YA Guy Reviews… Two Books from 2013!

Though I’m itching to start reading the books on my 2014 list, there are a bunch of novels from 2013 I didn’t get to last year. Chances are I’ll never get to all of them, but I’ve just finished up two that seemed to have a lot in common: Matthew Quick’s FORGIVE ME, LEONARD PEACOCK and Meg Medina’s YAQUI DELGADO WANTS TO KICK YOUR ASS. Both are contemporary stories of troubled teens whose lives are affected by bullying, violence, and perceived difference. So before turning to my 2014 reviews, I thought I’d officially wrap up 2013 with a dual review of these two fine novels.

At the start of Forgive Me, Leonard Peacock, the narrator brings a WWII-era Nazi handgun to school, planning to kill his former best friend and then himself. At the start of Yaqui Delgado, the narrator learns that a classmate at her new school harbors a grudge against her and plans to, well, kick her ass.

From there, both books develop into sensitive, often painful, sometimes funny examinations of contemporary teen life.

Of the two, I slightly favored Quick’s novel. I loved the angry, world-weary voice of Leonard himself, and I loved the narrative device whereby Leonard’s big day is broken up by imagined letters from his future friends and family. I loved Leonard’s strangely poignant (or poignantly strange) habit of following random grownups to work, hoping to find someone whose adult life isn’t as miserable as he feels his teen life is.
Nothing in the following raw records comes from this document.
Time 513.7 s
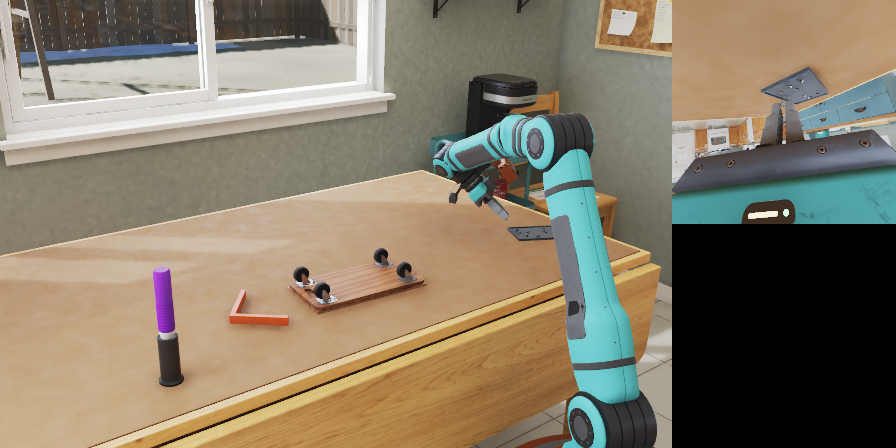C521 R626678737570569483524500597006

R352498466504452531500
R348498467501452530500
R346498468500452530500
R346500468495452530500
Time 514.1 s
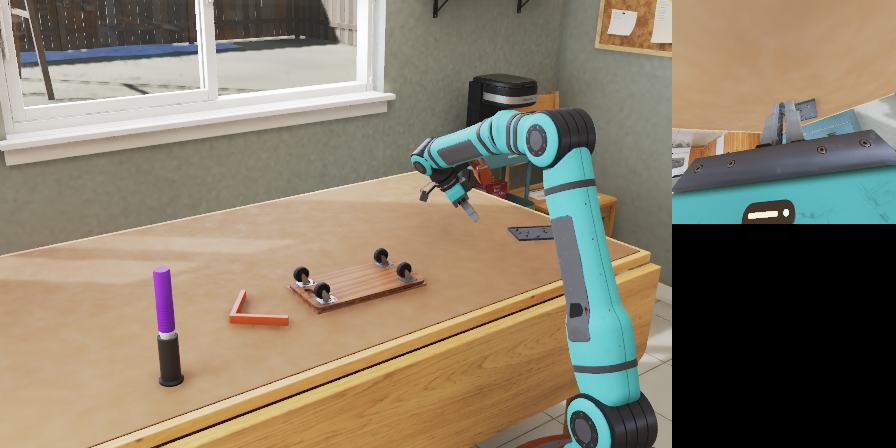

I loved the language of the text, as in this snippet from one of the future letters:

I know that you really just want everything to end--that you can’t see anything good in your future, that the world looks dark and terrible, and maybe you’re right--the world can definitely be a dreadful place.
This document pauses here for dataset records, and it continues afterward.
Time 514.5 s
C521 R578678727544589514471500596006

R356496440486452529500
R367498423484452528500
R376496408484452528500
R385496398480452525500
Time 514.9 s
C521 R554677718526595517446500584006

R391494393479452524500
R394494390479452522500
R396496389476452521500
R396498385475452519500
I know you’re just barely holding it together. But please hold on a little longer. For us. For yourself. You are going to absolutely love Outpost 37. You’re going to be the keeper of the light.

I wasn't crazy about the story’s resolution, which seemed both overly neat and overly ambiguous. As my wife, a social worker who’s worked with suicidal teens, pointed out, there’s a lot more to teen suicide than this book managed to capture, and maybe the impossibility of capturing it all led to the semi-collapse at the end. Nonetheless, I found Quick’s novel daring, affecting, and ultimately life-affirming.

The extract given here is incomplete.